But I can't understand why no one talks about how to secure the society.
This is a valid cross-cultural question, Tera, and deserves a decent answer. Let's hope that I can give one that somehow evades my own cultural biases.
The USA is a relatively young country, though by far not the youngest. As a culture ages, some of its formative pressures become lost to history. Only the more important factors remain part of the culture. This is just human nature. We remember what is important and we tend to forget what is not so important. I'm sure that older cultures do not always remember why they chose one direction over another in every part of their history. Here is a rhetorical question for you... when did your people stop carrying swords or big knives? Do you know when - and why?
For us, the initial colonists to the USA from Europe needed their guns to survive by hunting because hunter-gatherer societies need less infrastructure than agrarian societies. In the earliest days, we had little or no infrastructure. So guns (and axes) were necessary during our earliest days. The infrastructure for agrarian societies adds the requirement to be able to protect the farm from predators. It would only take a few wolves to decimate your sheep or cattle. It would only take a few bison or deer or wild hogs to decimate your corn crop. We don't even need to bring in protection from marauding native Americans. Even without the human predators, guns were still necessary. As communities grew to villages, towns, and eventually cities, many people still needed their guns because they were guards against marauders of all kinds, this time including humans.
However, as the colonies progressed, the USA came to a feeling of being oppressed, which led to the Revolutionary War. There, those who had guns became part of the militia. Anyone who had a gun and knew how to use it was forced to take sides. I make no claims of exclusivity, because I'm sure the colonists were not saints, but a number of British atrocities brought about by overzealous officers - or those trying to set an example - led to strong emotions among those citizen-soldiers. It is a dramatization and not to be considered widespread, but the behavior depicted for Colonel Tavington in the movie
The Patriot was not unknown.
Here is where the heritage became central to your question. After the war but before the U.S. Constitution was finalized, the colonies debated with much anger and much fervor.
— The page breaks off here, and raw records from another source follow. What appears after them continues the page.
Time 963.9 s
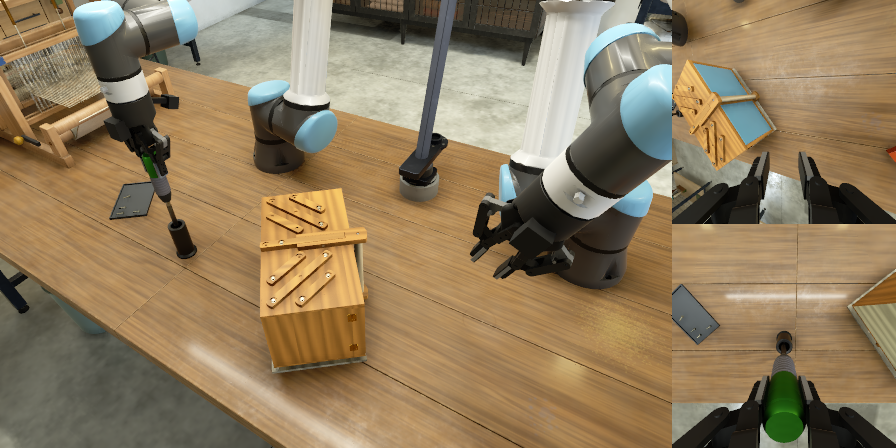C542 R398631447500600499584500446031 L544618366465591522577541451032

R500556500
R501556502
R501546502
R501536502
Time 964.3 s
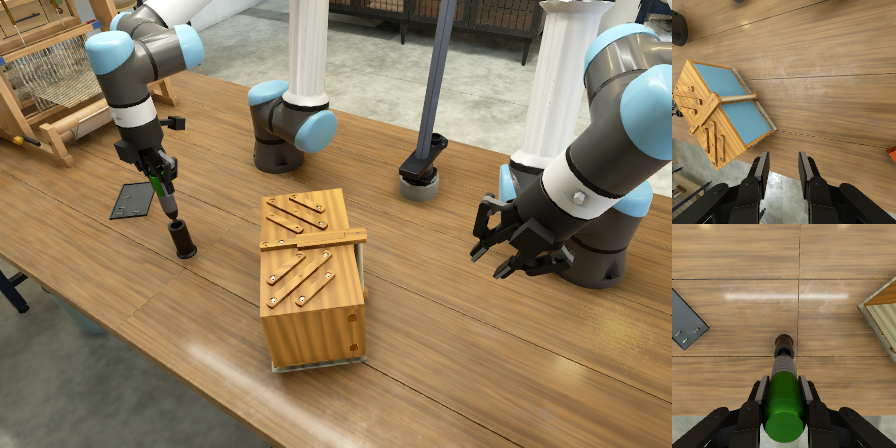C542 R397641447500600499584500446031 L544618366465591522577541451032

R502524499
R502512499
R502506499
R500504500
There was a vow that was the equivalent of "Never again will we be unarmed in the face of aggression." (Paraphrasing, you understand, 'cause I wasn't there.) In order to get some of the colonies to agree to join the nation, we had to draft the first ten amendments to the constitution, what we now call the "Bill of Rights." These amendments provided added rules and enumerated rights that eventually persuaded the stragglers to join the USA.
And now, the point of historical perspective: That happened
less than 250 years ago. These events occured from 1776 to 1789, which means from 2020 is only 244 years back. That is not long enough for the stories to have faded from our culture. When I was in grade school, the USA had not yet celebrated its Bicentennial. We still heard stories about the rugged explorers, hunters, and trappers of our pioneering days. Our most recent states to join the union in the confines of the continental USA were New Mexico and Arizona in 1912, Oklahoma was 1907. Utah was 1896. When we talk of the "Wild West" we are talking about a time when current states were still territories with less law enforcement and military protection than we have now. Guns were still needed to tame those lands due to four-legged predators and two-legged varmints (who also carried guns). We are now talking about times within the familial memories of people who passed down stories from their living grandparents!
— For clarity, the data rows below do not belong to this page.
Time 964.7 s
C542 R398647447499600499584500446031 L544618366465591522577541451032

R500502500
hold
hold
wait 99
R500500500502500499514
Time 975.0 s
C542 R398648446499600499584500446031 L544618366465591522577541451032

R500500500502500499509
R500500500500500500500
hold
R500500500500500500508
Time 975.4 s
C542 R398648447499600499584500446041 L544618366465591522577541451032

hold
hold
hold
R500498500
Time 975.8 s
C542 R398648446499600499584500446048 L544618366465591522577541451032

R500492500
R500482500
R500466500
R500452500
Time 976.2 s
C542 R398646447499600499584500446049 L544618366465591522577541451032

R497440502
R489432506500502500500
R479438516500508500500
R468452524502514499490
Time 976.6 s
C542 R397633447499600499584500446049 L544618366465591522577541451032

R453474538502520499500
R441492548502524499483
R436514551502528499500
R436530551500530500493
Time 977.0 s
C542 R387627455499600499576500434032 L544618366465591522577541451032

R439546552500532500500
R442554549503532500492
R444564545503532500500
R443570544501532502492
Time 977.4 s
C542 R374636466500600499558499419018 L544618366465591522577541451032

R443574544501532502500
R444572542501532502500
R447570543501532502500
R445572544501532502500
During all that time, the gun was the tool of taming a violent environment. Gun ownership in the USA has indeed diminished, but there are those who have that ancestral heritage that showed that the gun was the tool of personal protection. With us, that is still an echo reverberating through our families. Perhaps we are moving towards a time when guns will not be required. But thanks to my genealogy research, I can tell you of my great-great-grandparents who fought in the Civil War (on either side) and can tell you where some of my Confederate ancestors are buried in mass grave sites set aside for Civil War prisoners of war. The Confederacy lost that one - and probably
should have lost - but it reinforced the idea that we needed guns in case the current government became oppressive enough to cause a true revolt.
That was one of the tremendous fears of our Founding Fathers - that the government of the USA would become equally as tyrannical as the remote governance of King George III had been. I will leave it to you to consider whether the current situation in the USA is one where you could successfully persuade anyone that we need to turn in our guns and trust the government. Given that factor in our culture, do you think we would?
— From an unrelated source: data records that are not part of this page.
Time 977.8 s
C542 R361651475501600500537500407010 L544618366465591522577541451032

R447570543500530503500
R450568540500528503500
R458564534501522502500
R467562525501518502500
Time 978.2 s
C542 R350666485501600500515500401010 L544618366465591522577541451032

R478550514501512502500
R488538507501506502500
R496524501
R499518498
I don't know if you are familiar with the work of graphic novelist Alan Moore or the movie
V for Vendetta, but there is a significant line that has a lot of believers. "People should not fear their government; a government should fear its people." In the USA, we believe that our government derives its power from our continued permission as evidenced by our voting. We try to use the voting booth as a peaceful way to to assure that they remember that fact. You can use that general idea to see why Donald Trump got elected. With Hillary, a lot of us (including me) felt that she was "more of the same" and we had come to distrust that "sameness." The election of Donald Trump was essentially a "revolution in a ballot box."
Tera, I hope this helps you to understand better why we do at least some of what we do and why we remain adamant about having guns.